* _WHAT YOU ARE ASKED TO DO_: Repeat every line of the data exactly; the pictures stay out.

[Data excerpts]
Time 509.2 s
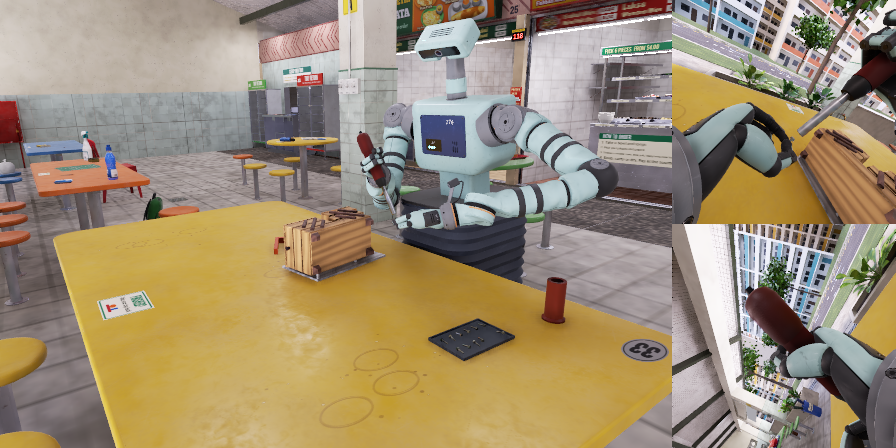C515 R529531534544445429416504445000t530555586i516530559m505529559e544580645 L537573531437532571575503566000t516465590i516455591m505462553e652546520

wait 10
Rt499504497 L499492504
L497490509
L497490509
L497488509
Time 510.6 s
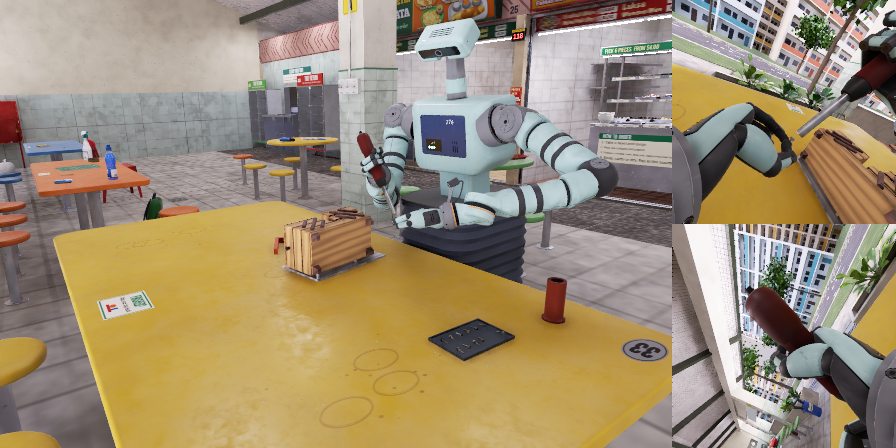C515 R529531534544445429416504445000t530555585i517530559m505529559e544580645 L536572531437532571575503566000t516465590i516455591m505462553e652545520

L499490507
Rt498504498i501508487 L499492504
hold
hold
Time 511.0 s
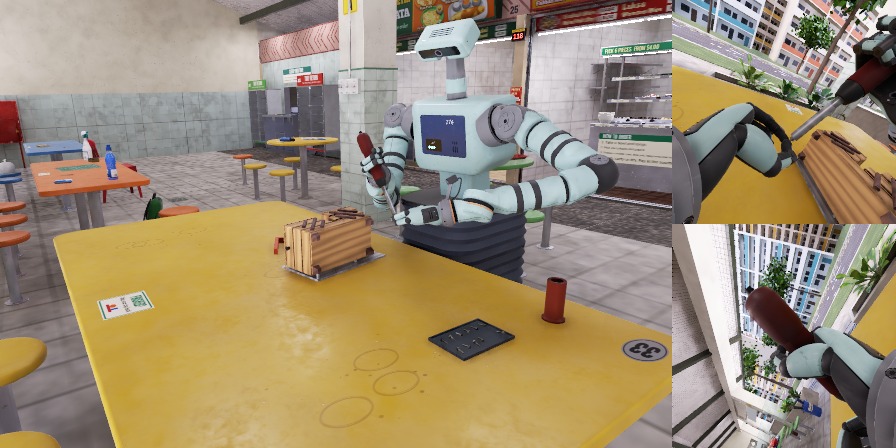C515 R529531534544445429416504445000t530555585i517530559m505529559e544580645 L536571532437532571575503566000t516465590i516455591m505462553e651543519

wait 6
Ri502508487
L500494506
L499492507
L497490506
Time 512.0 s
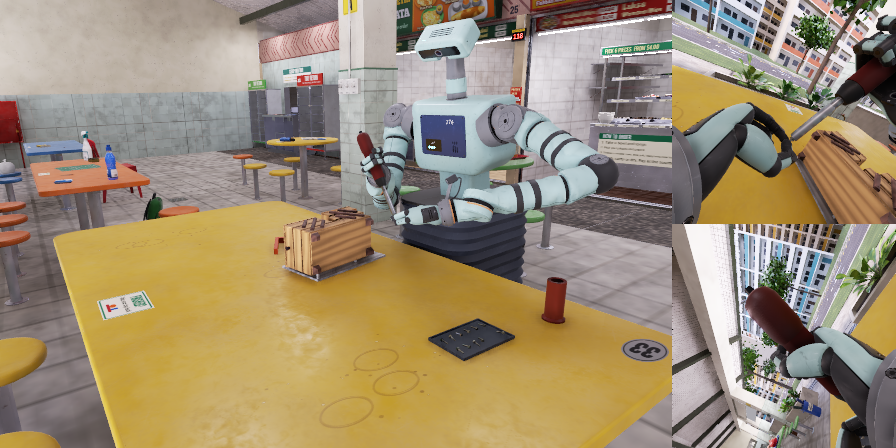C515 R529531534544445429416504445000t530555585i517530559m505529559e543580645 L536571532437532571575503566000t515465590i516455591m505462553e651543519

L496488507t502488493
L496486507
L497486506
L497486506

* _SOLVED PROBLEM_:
Time 509.2 s
C515 R529531534544445429416504445000t530555586i516530559m505529559e544580645 L537573531437532571575503566000t516465590i516455591m505462553e652546520

wait 10
Rt499504497 L499492504
L497490509
L497490509
L497488509
Time 510.6 s
C515 R529531534544445429416504445000t530555585i517530559m505529559e544580645 L536572531437532571575503566000t516465590i516455591m505462553e652545520

L499490507
Rt498504498i501508487 L499492504
hold
hold
Time 511.0 s
C515 R529531534544445429416504445000t530555585i517530559m505529559e544580645 L536571532437532571575503566000t516465590i516455591m505462553e651543519

wait 6
Ri502508487
L500494506
L499492507
L497490506
Time 512.0 s
C515 R529531534544445429416504445000t530555585i517530559m505529559e543580645 L536571532437532571575503566000t515465590i516455591m505462553e651543519

L496488507t502488493
L496486507
L497486506
L497486506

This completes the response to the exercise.